Фушэ даже остановился на мгновенье при этих словах. Какая простая, очевидно ясная мысль, и к каким блестящим выводам приводит она! Ну, конечно, личный мотив - вот что может побороть нерешительность, вот что прогонит страх перед коммуной и ее пушками! Насмешливо поглядывая на Бурдона, опять погрузившегося в мечтательную задумчивость, и вспоминая пламенный поцелуй Зозо при прощании с женихом, Фушэ подумал:

"Погоди, милый мой, когда наступит нужный момент, вы с Барэром получите от меня подарок, который прибавит вам прыти а-ля Тальен!"

IV

К пропасти

"Завтра, возвращаясь к своим трудам, мы с удвоенной энергией станем разить врагов отечества!" - сказал Робеспьер, прощаясь с товарищами после празднества в честь Высшего Существа, и уже на следующий день Париж должен был познать всю весомость этих слов.

Действительно, на следующий день Кутон внес на рассмотрение конвента новый закон, окончательно отдававший Францию в руки Робеспьера и его ближайших помощников - Кутона и Сен-Жюста.

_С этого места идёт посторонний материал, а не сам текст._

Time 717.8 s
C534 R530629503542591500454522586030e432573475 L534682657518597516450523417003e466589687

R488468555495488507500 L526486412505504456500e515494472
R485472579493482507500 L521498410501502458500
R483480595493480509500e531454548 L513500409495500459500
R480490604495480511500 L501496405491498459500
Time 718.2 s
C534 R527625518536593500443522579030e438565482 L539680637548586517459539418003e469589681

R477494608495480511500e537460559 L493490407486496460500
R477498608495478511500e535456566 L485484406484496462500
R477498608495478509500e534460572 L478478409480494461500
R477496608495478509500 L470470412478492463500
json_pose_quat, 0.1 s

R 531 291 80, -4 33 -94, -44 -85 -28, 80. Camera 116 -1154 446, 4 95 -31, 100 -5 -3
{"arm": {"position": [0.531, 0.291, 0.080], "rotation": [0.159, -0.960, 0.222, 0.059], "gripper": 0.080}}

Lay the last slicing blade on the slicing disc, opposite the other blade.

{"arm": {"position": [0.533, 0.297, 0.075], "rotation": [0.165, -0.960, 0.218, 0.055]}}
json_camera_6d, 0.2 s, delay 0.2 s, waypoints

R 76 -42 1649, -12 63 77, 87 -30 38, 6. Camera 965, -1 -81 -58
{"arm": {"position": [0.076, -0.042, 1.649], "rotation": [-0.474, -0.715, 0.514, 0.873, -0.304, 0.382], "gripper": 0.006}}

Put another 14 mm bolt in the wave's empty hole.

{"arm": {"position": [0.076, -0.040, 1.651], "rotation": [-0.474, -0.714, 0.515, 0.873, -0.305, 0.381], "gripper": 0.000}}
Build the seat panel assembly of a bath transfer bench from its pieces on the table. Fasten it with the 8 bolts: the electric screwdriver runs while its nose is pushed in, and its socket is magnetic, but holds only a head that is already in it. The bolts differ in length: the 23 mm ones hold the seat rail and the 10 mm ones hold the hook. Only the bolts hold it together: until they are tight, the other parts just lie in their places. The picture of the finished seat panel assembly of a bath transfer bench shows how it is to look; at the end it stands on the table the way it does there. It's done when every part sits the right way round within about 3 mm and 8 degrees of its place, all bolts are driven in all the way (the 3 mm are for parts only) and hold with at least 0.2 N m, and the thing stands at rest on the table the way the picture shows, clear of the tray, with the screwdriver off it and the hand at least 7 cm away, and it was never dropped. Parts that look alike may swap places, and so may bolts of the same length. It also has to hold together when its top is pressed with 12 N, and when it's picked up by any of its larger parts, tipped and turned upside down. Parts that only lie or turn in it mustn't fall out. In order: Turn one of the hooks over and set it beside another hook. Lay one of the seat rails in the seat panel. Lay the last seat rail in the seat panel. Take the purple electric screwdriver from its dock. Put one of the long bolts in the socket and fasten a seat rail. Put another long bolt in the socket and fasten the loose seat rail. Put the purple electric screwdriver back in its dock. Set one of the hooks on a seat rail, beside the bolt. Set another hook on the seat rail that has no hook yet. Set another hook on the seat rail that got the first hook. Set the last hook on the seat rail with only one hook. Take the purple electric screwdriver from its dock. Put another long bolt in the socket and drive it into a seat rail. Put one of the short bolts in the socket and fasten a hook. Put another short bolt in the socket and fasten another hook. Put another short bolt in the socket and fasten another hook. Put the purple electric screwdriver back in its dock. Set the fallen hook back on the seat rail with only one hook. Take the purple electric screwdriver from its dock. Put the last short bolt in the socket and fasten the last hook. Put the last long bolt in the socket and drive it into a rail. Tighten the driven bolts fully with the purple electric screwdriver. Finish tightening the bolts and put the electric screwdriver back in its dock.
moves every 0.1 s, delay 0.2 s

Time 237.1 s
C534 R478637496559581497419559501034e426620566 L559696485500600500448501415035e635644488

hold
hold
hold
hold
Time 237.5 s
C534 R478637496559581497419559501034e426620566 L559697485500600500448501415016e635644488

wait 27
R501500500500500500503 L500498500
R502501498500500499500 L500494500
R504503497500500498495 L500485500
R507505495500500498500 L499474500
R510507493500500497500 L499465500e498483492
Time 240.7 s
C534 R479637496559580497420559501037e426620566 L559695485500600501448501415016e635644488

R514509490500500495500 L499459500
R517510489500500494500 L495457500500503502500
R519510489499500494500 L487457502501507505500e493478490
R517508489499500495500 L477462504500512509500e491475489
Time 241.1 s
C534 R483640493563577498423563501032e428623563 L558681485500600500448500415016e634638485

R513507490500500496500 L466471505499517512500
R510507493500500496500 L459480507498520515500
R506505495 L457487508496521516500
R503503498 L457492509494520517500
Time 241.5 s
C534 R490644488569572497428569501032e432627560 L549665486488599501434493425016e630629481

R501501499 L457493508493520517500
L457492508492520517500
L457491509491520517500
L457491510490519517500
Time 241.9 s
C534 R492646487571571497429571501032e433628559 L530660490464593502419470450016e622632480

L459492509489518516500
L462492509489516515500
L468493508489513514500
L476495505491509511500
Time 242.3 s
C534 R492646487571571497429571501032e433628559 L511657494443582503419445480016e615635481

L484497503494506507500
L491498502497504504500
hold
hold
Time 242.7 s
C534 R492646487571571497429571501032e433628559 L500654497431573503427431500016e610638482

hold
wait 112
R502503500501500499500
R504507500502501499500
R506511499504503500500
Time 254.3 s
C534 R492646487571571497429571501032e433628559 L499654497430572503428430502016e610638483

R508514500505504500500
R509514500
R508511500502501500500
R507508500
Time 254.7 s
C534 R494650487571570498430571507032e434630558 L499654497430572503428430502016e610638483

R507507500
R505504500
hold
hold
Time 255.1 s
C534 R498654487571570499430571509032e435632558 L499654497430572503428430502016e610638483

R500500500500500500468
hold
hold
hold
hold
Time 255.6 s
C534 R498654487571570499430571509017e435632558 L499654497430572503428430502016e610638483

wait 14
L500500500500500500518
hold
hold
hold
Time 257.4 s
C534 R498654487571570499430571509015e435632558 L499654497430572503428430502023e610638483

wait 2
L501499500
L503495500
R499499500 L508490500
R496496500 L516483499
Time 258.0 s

Этот закон ("закон 22 прериаля") предписывал каждому гражданину доносить на заговорщиков и арестовывать их без всяких доказательств или формальностей, на основании одного внутреннего убеждения, которое и для судьи также должно было быть решающим элементом в вынесении приговора. Впрочем, что касалось этого приговора, то большого выбора судье не было предоставлено: смертная казнь была единственным наказанием, полагавшимся по этому закону. Мотивируя необходимость введения этого закона, Кутон между прочим обмолвился следующим афоризмом: "Единственный срок для наказания врагов отечества - время их поисков; впрочем, дело идет вовсе не об их наказании, а об их уничтожении".

Но кто же - эти "враги отечества"? Кутон дал исчерпывающую характеристику им. Враги отечества - не только те, кто вступает в заговор с иностранцами, но в большей степени те, кто старается испортить нравы и развратить общественную совесть.

"Те, кто старается испортить нравы". Кого только нельзя было подвести под это определение! А ведь по новому закону предание суду происходило непосредственно по воле комитета общественного спасения.

Конвенционелы сразу поняли опасность, грозившую всем и каждому в случае принятия этого закона. Бурдон внес поправку, гласившую, что право предания суду депутатов принадлежало одному только конвенту. Но на следующий день на заседание явился сам Робеспьер, чтобы отстаивать чистоту внесенного им закона. Сказав в своей речи, что поправка явилась плодом партийной тактики, он грозно воскликнул:

- В конвенте могут существовать только две партии: партия добрых и партия дурных граждан!

Иначе говоря: всякий, восставший против законодательных предложений диктатора, уже тем самым относился им к врагам отечества, а следовательно... заслуживал гильотины!

И снова мрачная логика Робеспьера произвела свое действие. Депутаты поспешили засвидетельствовать чистоту намерений, а Бурдон, принявший слова Робеспьера за выпад лично против него, имел неосторожность воскликнуть:

- Я - не злодей!

Робеспьер мрачно и пытливо уставился на Бурдона, не отвечая ни слова, и под этим взглядом неосторожный депутат побледнел, съежился, даже стал меньше ростом. Наконец послышался ответ Робеспьера, и каждая нотка его холодного, скрипучего голоса наполняла сердца конвенционелов страхом и ужасом смерти.

- Я не называл имен, - гласил этот ответ, - горе тому, кто сам называет себя!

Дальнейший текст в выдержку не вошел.